Chang Kyun Kim, Gate
This series is a documentation about freight entrances of major art institutions in New York City where artists struggle to go through with their artworks. Most art institutions such as galleries and museums are open to public and no one is discriminated when appreciating artworks in the spaces. As an art student, visiting those institutions was one of the routines in my school life and I truly appreciated being inspired by the great art scenes. However, I also started to realize how hard it was to make my work seen and distinguished in the art world. Approaching reality more and more closely during graduation year, it was painful to realize how many great artists were stopping creating art. In this series, I wanted to describe the contrary and the naive feeling that I had while in school , when I saw them as a kind of unbreakable gates to the art world.
Andrés Lejona, MUDAM Installations
The work consists in a personal project assigned by the Museum of Modern Art of Luxembourg (MUDAM) in 2010 to promote the local food products served in the museum restaurant.

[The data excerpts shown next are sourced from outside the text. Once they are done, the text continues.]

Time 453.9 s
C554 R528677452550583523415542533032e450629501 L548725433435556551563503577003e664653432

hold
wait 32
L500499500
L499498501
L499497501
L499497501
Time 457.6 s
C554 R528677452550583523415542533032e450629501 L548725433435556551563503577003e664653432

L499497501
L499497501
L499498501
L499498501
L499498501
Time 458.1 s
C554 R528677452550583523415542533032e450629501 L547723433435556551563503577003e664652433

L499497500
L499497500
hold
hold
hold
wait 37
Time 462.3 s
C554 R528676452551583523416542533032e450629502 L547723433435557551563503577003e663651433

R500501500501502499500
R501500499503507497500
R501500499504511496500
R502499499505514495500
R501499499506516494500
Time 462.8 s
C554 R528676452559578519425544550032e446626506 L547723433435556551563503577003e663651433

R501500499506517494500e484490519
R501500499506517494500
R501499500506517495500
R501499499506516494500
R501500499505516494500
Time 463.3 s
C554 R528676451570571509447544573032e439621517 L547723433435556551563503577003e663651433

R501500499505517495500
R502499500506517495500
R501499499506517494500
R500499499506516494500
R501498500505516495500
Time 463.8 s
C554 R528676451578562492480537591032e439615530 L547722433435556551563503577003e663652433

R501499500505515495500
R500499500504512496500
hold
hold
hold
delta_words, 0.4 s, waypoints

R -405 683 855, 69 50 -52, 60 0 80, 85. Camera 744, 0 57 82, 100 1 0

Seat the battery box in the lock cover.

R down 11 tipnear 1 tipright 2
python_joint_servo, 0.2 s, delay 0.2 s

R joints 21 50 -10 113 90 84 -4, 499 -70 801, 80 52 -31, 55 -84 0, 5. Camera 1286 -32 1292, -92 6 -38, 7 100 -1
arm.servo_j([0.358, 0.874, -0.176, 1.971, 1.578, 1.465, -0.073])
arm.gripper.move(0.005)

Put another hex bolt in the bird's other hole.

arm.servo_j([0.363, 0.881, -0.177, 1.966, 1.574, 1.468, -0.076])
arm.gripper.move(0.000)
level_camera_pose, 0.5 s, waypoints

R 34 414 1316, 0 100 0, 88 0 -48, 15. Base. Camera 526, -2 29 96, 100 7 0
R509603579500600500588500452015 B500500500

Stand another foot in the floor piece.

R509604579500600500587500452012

I chose regional products and I disposed them in different places showing the design of the building realized by the architect Ming Pei.
Fernando Maquieira, Night guide Museum
Museums have become the Cathedrals of the 20th Century.
“Night guide Museum” offers a new interpretation of works of art observed in different light settings or in the absence of light. I have also set out to represent the accumulation of the different and numerous emotions with which the empty spaces of museums are charged after a long day of visits from the public, with the aim of capturing an invisible but strong and profound emotion. My intention has been to question the existing but artificial link between the work and the space (given that none of the works were created to be there), the museum’s capacity for communication and that same capacity within the works of art themselves. Photographing the silence, solitude and atmosphere that envelops these museum spaces when they are closed to the public is a unique and moving experience. It represents an assault on the works’ privacy and anonymity, now devoid of their glow of prestige, when the name of the artist is irrelevant and no longer transcends or dilutes the promise of the work itself.